During a farewell lunch for a downsized employee: “We should do this more often.”
During a test for banned substances: “I said no to drugs, but they didn’t listen.”
How Not To Change Your Ways
A secretary in a small company was frustrated at being confined to pedestrian tasks such as photocopying and making beverages. The boss called her into the office and told her she had a bad attitude. “You never say hello and you’re constantly surly.” Realising that the boss had a point, our secretary decided to work on her manner. She read self-help books, tried to change her view of work and generally became more positive.
Two weeks later, she was called into the office again. She was congratulated for her improved attitude.
“Unfortunately, we didn’t expect it, so we have already hired a replacement. But keep up the good work and stay optimistic.”
How Not To Save On Costs
The Bramber Parish Council decided to go without street lighting for three days to save on costs. A brilliant initiative, the treasurer was proud to report that electricity to the value of 11.59 had been saved. However, after an 18.48 bill for turning the electricity off and a 12 reconnection fee, the overall cost saving came to minus 18.89.
How Not To Use Consultants
Author Martin Ashford, in his book Con Tricks, describes how calling in a con (consultant) can be a cover for inaction. The best way to achieve this estimable end is “The Study”. The bigger the study, says Ashford, the longer it takes to complete and the more scope to avoid making any hard decisions.
It goes like this: “After all, we don’t want to change anything now, only to find that the consultants recommend something different. With a bit of luck the cons will file a report two inches thick, and then another six months can decently elapse while everyone reads it and tries to work out what it all means.
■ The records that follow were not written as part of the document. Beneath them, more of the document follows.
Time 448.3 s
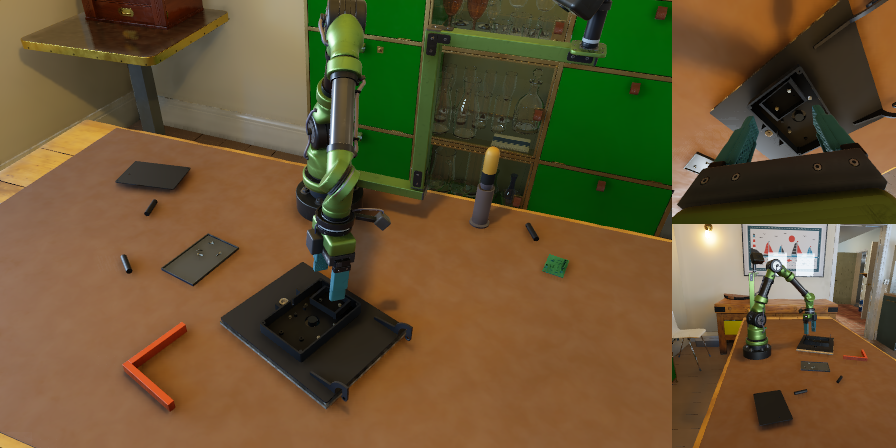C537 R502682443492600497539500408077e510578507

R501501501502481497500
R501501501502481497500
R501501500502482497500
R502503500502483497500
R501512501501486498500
Then we’ll have to get a working party together to decide how we’re going to implement it. A summary paper will have to go before the board, and they won’t be able to look at it until after the end of the financial year. And by that time the report will be so out of date we’ll have to get some more consultants to come and review the conclusions of the first.”
Ashford says the beauty is that the consultancy process not only can take years, it also gives the impression that the manager is engaged on an important project.
How Not To Trust
A computer system crashed and an employee lost some files. The employee told his boss he would have to work late to get the data back and would need a key. The boss gave him a key with one catch: the employee had to leave the building at the usual time and cruise around the block in his car until it was safe to return, thus lending renewed vigor to the phrase “only the paranoid survive”.